Every database in your stack — the OLTP row store, the search index, the cache, the warehouse, the ML feature store — is a materialized view over the same ordered log of facts. The log is the source of truth; everything else is a derived structure that can be rebuilt by replay. This is Jay Kreps's "turning the database inside out," and it is the thesis Build 23 has been quietly building toward.

The thesis, in one sentence

Throughout Build 23 you have seen the same pattern arrive from four different angles. Kafka is a durable ordered log. CDC turns Postgres's WAL into a Kafka topic. The stream/table duality says a table is just the fold of its changelog. Materialize keeps a SQL query's answer correct as new rows land. Each chapter handed you one piece.

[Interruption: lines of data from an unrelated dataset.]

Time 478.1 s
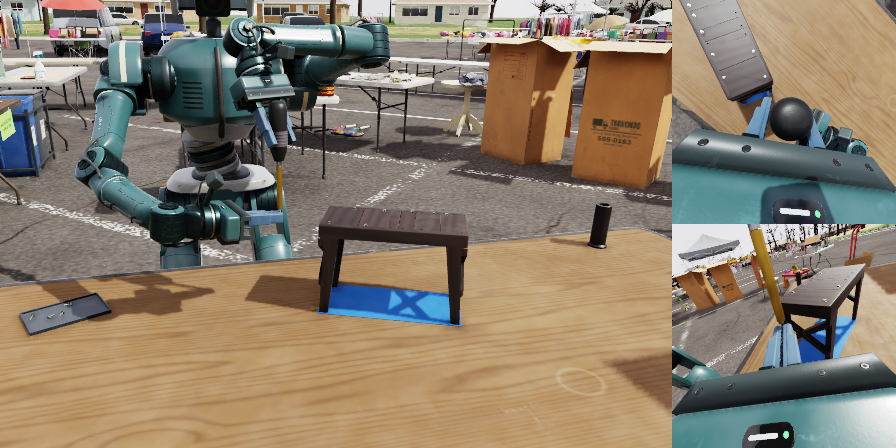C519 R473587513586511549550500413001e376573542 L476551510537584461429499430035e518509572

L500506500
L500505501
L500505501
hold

This chapter is the picture on the box.

The picture is this: in 2013, Jay Kreps — at the time the lead engineer of Kafka at LinkedIn — wrote an essay called The Log: What every software engineer should know about real-time data's unifying abstraction, followed in 2015 by a talk titled Turning the Database Inside Out. The argument is one sentence: a database, viewed from far enough away, is a log of changes plus one or more derived views that index the log differently. Postgres has a WAL underneath and B-trees on top. Elasticsearch has a translog underneath and inverted indexes on top. Cassandra has a commitlog underneath and SSTables on top. Every storage engine's "real" state is its log; everything you query is a derivative.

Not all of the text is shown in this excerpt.